The U.S., and mostly the government, would never survive this defamation, Logan thought, especially from its own people. He looked at the general. “You’re certain that’s all we did there, sir?”
Joe McGill looked into the eyes of a decorated SEAL veteran, a field surgeon and a man he admired, then he did as ordered.
He lied.
Tuvana-i-Tholo, Fiji
Orion was clear in the midnight sky as Bati warriors cast shadows across the white sand, tall bonfires undulating with the spins of the tribal dance. Tessa was enthralled and until the man at her side spoke, she was trapped in a different time.
“You know you’re getting me hot all over in that getup.”
Tessa didn’t bother to look down at herself. She revealed more flesh than she’d shown her last lover, but wearing the traditional costume, a brightly painted sulu skirt, tattered at the hem, endeared her to the natives who weren’t all that friendly to outsiders.

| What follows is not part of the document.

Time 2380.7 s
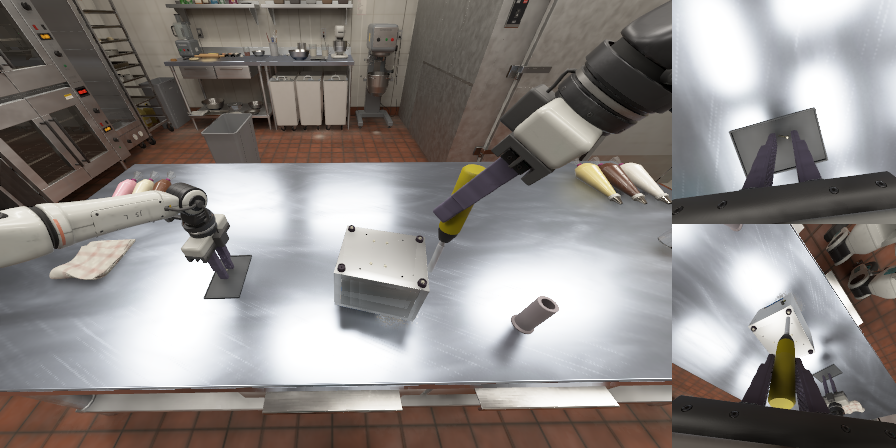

“It makes my job easier.” She adjusted the material looped around her neck and wrapping her breasts.
“You just like giving me a hard-on that could crack coconuts.”
She eyed him and thought, Oh, yeah, I’m ready to strip and jump his bones with that line. “Rein in the testosterone, will you?” Were all baby-faced photographers this horny? Or just the classless ones she got stuck with lately? “Don’t,” she said, putting out a hand when he started to lift his camera to focus. “You want to get us kicked off the island?”
Andrew frowned, lowering the Nikon, then noticed a few men looking his way. “Fine, love, but if I can’t take pictures, then how are we going to get a film crew in here?”
“I’m not certain. Their chief is still a little wary. People don’t visit this island except to take pictures and stare. Or for the surfing.”